The principle of operation of solar thermal systems is much less sophisticated, but just as useful for generating consumable energy as the photovoltaic effect. It consists of the direct heating of water, or other fluids, by sunlight. This energy conversion takes place in different devices depending on the temperature range at which the fluid is heated.
Types of photovoltaic solar panels
Solar panels are mainly made of silicon. The purity of this material, as well as the manufacturing processes, determine the quality and performance of solar panels. There are three main types of solar panels:
- Monocrystalline solar panels
They have a yield close to 24%, the theoretical limit being 25%. The purity of the silicon that forms it is higher and therefore ensures higher yields, although at the same time they have a higher cost.
- Polycrystalline solar panels
They are less expensive than monocrystalline but less efficient. They have an approximate efficiency of 18% due to a lower purity of the construction material. Although they have a lower efficiency than monocrystalline panels, the losses when working at high temperatures are lower.

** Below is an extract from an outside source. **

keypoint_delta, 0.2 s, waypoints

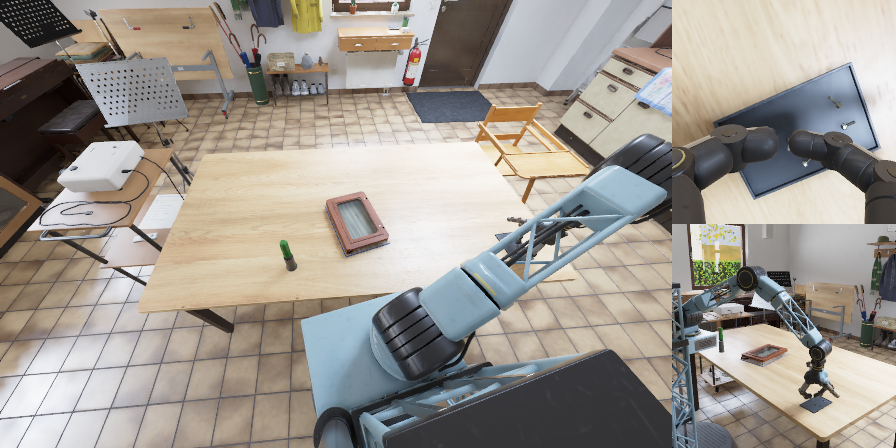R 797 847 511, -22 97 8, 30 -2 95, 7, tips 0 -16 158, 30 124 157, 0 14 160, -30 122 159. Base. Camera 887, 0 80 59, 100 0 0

They have half the performance of a monocrystalline panel, and their performance deteriorates more rapidly over the years. They are not recommended for large installations.
Types of solar thermal energy
- Low temperature solar thermal energy
This energy is produced by low-temperature collectors, which allow temperatures of up to 65º C to be reached through heat absorbers. This energy in the form of heat is used for domestic use, allowing to have solar heating in them.
- Medium-temperature solar thermal energy
Medium-temperature collectors are identified with which temperatures up to 300°C can be generated. These collectors work by concentrating energy through mirrors, so they can only operate in places with high amounts of direct radiation.
- High temperature solar thermal energy
They use high-temperature collectors that generate temperatures above 500º C, allowing the generation of solar thermal energy by means of steam turbines. Some of the techniques used to reach these temperatures consist of concentrating solar energy by means of mirrors.
Usage
Regarding the use of these technologies, in power plants, photovoltaic and solar thermal systems share the objective of producing electricity. While photovoltaic systems generate that electricity directly from solar energy, solar thermal systems heat a fluid (water, oil, etc.) that runs a steam engine, gas turbine or similar. This electricity is transferred to the grid, as alternating current and with the required voltage value.
In the case of photovoltaic power plants, the capacity of the largest ones is above 500 MW, while that of the largest thermal power plants is less than 400 MW. Both types are experiencing rapid growth in many parts of the world, and there are even more among those under construction and in planning.